Kulvinder Bajwa, Narsi R. Bishnoi, Saloni Gupta, Silambarasan Tamil Selvan

ABSTRACT

Back ground: Rising level of carbon dioxide, increasing demands and value of fuel, generation of waste are the key issues of the modern society. Biodiesel is an alternate to standard fossil fuel. Currently, it's primarily made from vegetable oils associated consequently it's an adverse impact on food security. Lipids from oleaginous microorganisms (e.g. microalgae, bacteria, fungi and yeasts) may well be an alternate feedstock for biodiesel production and therefore the growth and lipid accumulation of Rhodococcus opacus was studied under different environmental conditions.
Results: The current aim of the study is to utilized Box Behnken Design (BBD) of the response surface methodology, for identifying optimum levels of particular variables. BBD design was performed on oleaginous bacterium, Rhodococcus opacus considering pH, temperature and incubation period as independent variables. Lipid and biomass contents were analyzed as response variables. A second order polynomial model produced a satisfactory results of the experimental data with regard to biomass yield and lipid content % (R2 = 98, 04, 96.96 (P ≤ 0.01). Optimum results of the experiments were 3.82 gL-1 biomass and lipid content 33.55% at optimized conditions pH-7, temperature-300C and incubation time - 72 hrs. Results of predicted and actual response were differing with 2 to 3 % and desirability of model 98%.


KEYWORDS

Rhodococcus sp. 16sRNA, Response surface methodology, Box Behnken design, biomass, lipid

INTRODUCTION

Elevated concentration carbon dioxide (CO2) emission due to standard fossil fuel burning degrading eological environment; resulted shift in global climate, which is the main concern of the world (Kumar et al., 2018). Fossil fuel is depleting very fast and cost is increasing, therefore, there is an urgent need to develop methods for low carbon fuel i.e. biofuel or biodiesel (Kumar & Thakur, 2018). Biodiesel is a renewable fuel that can potentially be produced in microbes cost effectively and environment friendly (Papanikolaou et al., 2008; Easterling et al., 2009; Cho & Park, 2018). Microbial community such as microalgae cyanobacteria,oleaginous microorganisms, oil from seeds of green plants and waste cooking oils are used for biodiesel production (Kumar & Thakur, 2018). Microorganisms contain lipid in their cytoplasmic membrane therefore considered as rich sources of oils and fats for biodiesel production. (Molina et al., 2017). Biodiesel comprises of fatty acid methyl esters, originating from vegetable oils and animal fats mainly by trans-esterification of triacylglycerols (TAGs) or from free fatty acids has drawn attention as an ecofriendly, renewable substitute, biodegradable and nontoxic fuel (Easterling et al., 2009; Papanikolaou et al., 2008). Furthermore within the field of biodiesel not only algal biofuel of conventional energy resources, microorganism oils even have been gaining a lot of attention as a supplier of novel oils. Bacterial lipids applicable for renewable fuels production and chemicals derived from biological oils or fats (Castro et al., 2016). Additionally , they have numerous benefits, such as shorter life span, lesser laborious, season and climate, easy cultivation (Hidalgo et al., 2013; Shruthi et al., 2014). According to Papanikolaou and Aggelis, microorganism characterized as oleaginous and their oil as single cell oil, unicellular oil or microbial oil because they have accumulation capabilty of oil more than 20-25%  as dry cellular biomass (Papanikolaou & Aggelis, 2011)

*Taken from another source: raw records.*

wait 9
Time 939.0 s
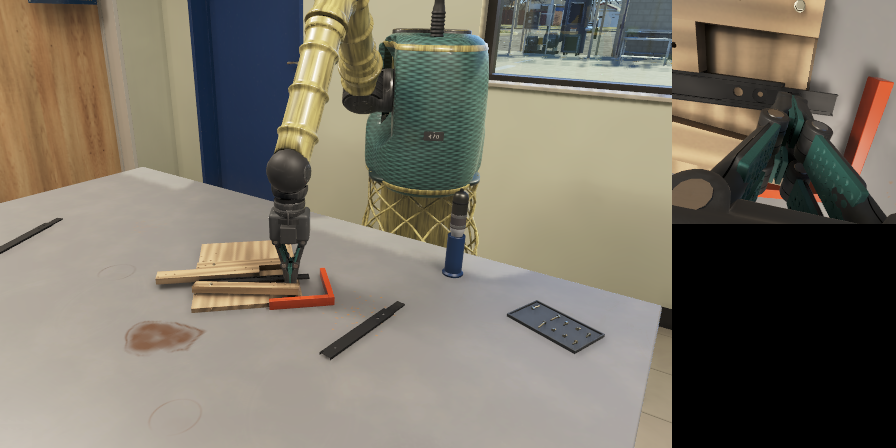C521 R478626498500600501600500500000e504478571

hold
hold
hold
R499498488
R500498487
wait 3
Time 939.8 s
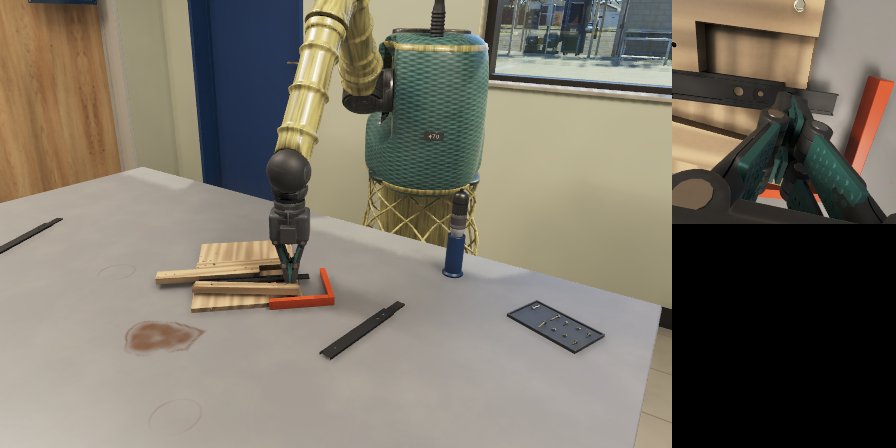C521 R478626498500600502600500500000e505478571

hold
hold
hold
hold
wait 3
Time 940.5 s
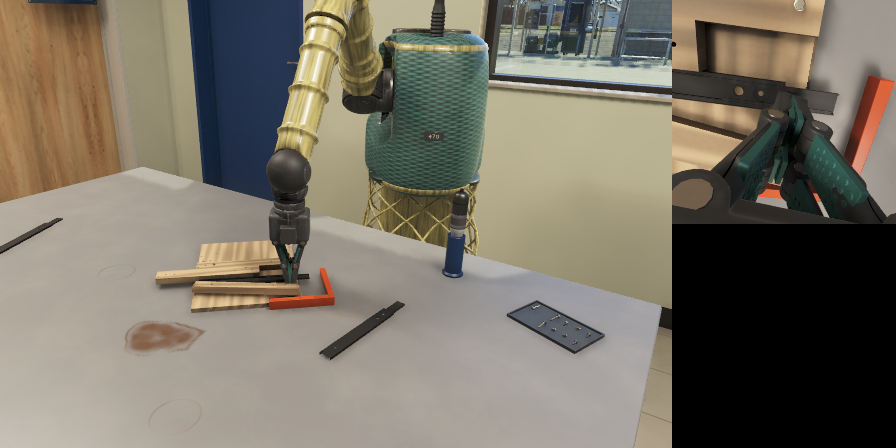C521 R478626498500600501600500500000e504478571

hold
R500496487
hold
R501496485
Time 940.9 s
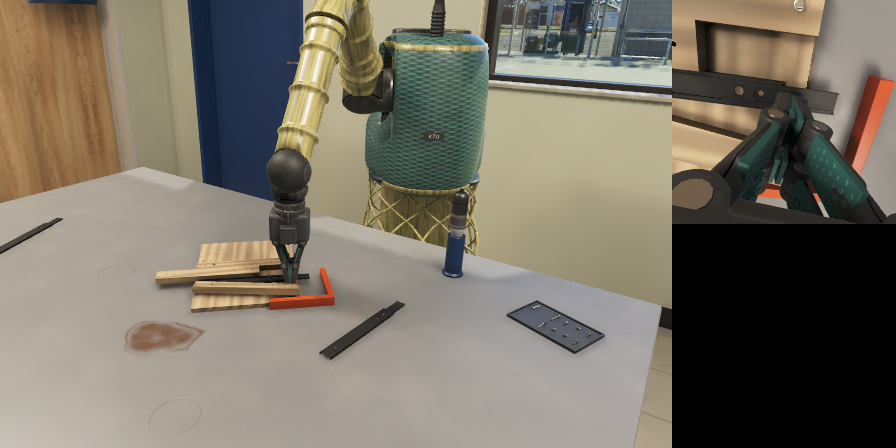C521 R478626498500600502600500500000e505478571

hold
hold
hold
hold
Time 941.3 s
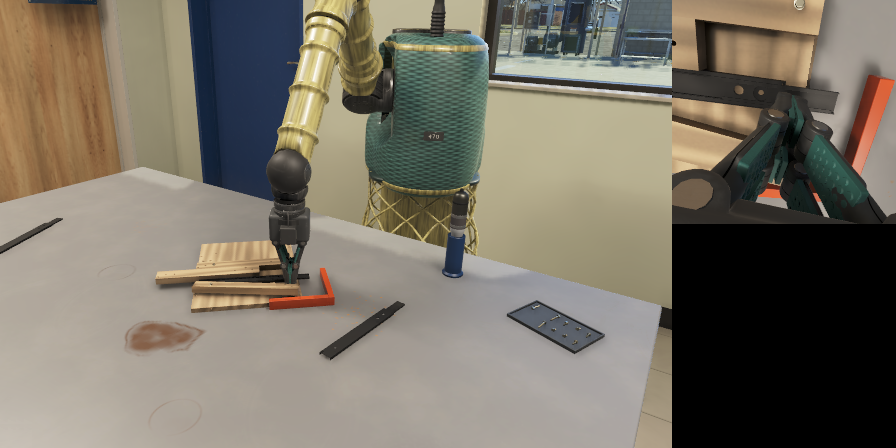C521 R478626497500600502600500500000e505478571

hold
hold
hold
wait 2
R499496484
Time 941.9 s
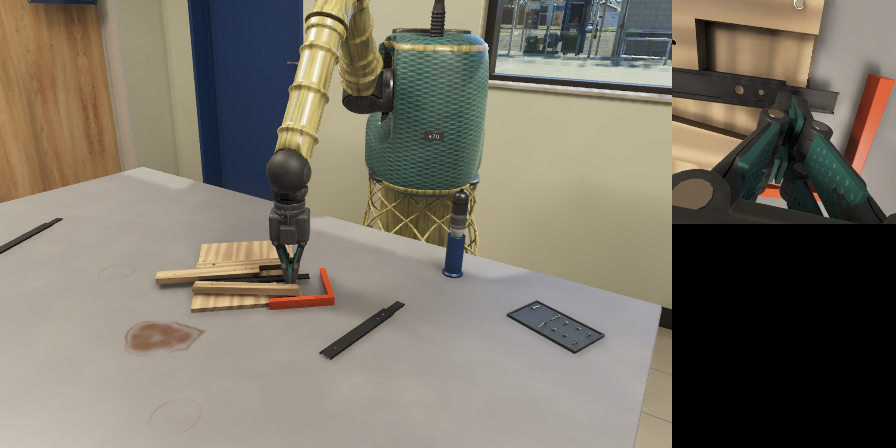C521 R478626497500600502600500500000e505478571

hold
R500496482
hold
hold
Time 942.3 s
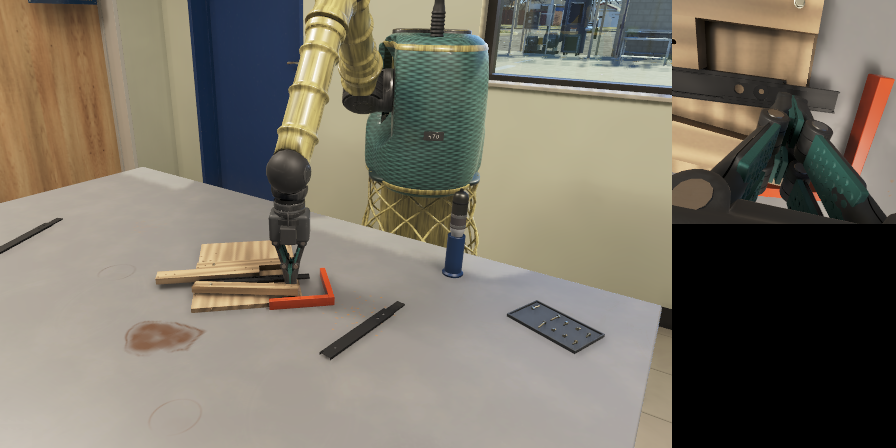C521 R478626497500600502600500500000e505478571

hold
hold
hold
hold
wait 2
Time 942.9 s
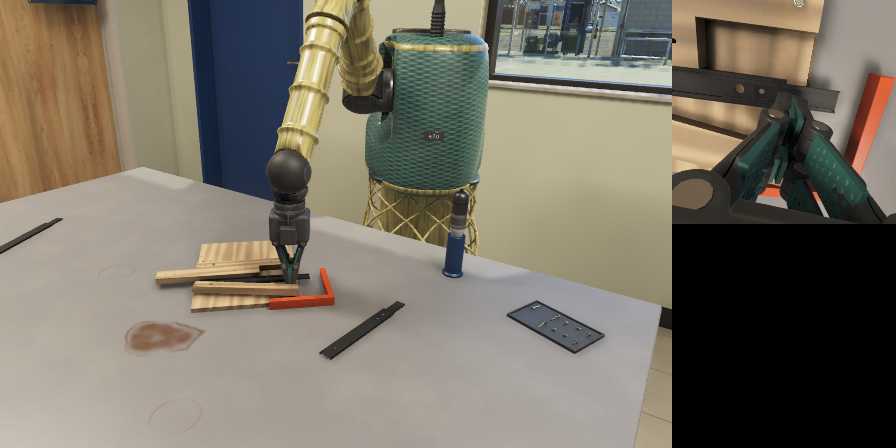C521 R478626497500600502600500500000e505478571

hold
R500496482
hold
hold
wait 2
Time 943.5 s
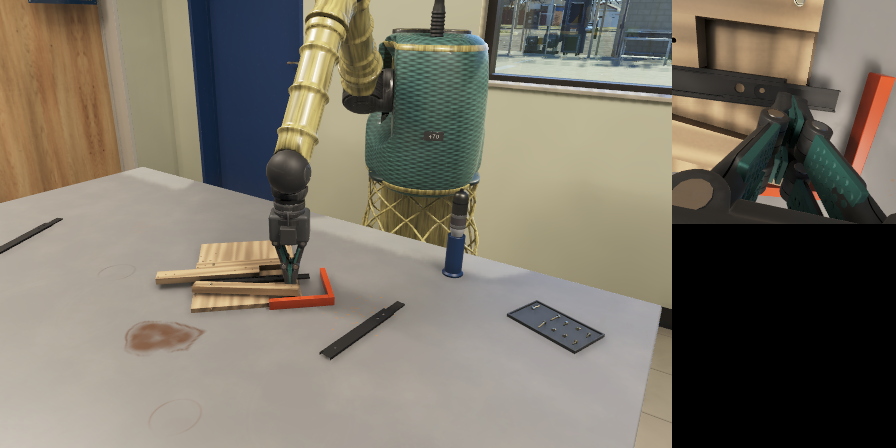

Further more, certain genera of bacteria belonging to actinomycetes such as Mycobacterium, Rhodococcus, Gordonia, Streptomyces, Nocardia, Dietzia have potential of accumulating lipid in their cells and TAGs under nitrogen-stress conditions (Zhang et al., 2011;Wang & Pan, 2019). Additionally, oleaginous bacteria having capacity to yield storage lipid, under some growth-restricted conditions also produce special kind of lipids, such as polyhydroxy-alkanoates (PHA) and poly 3-hydroxybutyrate (PHB) and other as cyoplasmic intracellular oil (Mamatha, 2009; Papanikolaou & Aggelis, 2011; Bajwa & Bishnoi, 2016). It has various  impending commercial applications in pharmaceuticals, nutraceuticals industry, rich source of feed for aquaculture and biofuel production (Lewis et al., 2000; Peng, & Chen, 2008; Ongmali et al., 2014). Many environmental factors affect physico-chemical properties of membrane and consequently their functioning which include pressure, pH, temperature, water activity, ions, nutrients, enzymatic activity, microbial growth phase and xenobiotics compounds (Mrozik et al., 2004). Many changes in bacterial fatty acid composition and membrane fluidity occur in response to temperature fluctuations. As growth temperature rises, it is common to observe an increase of the proportion of long-chain and saturated fatty acids within the membrane (Mrozik et al., 2004)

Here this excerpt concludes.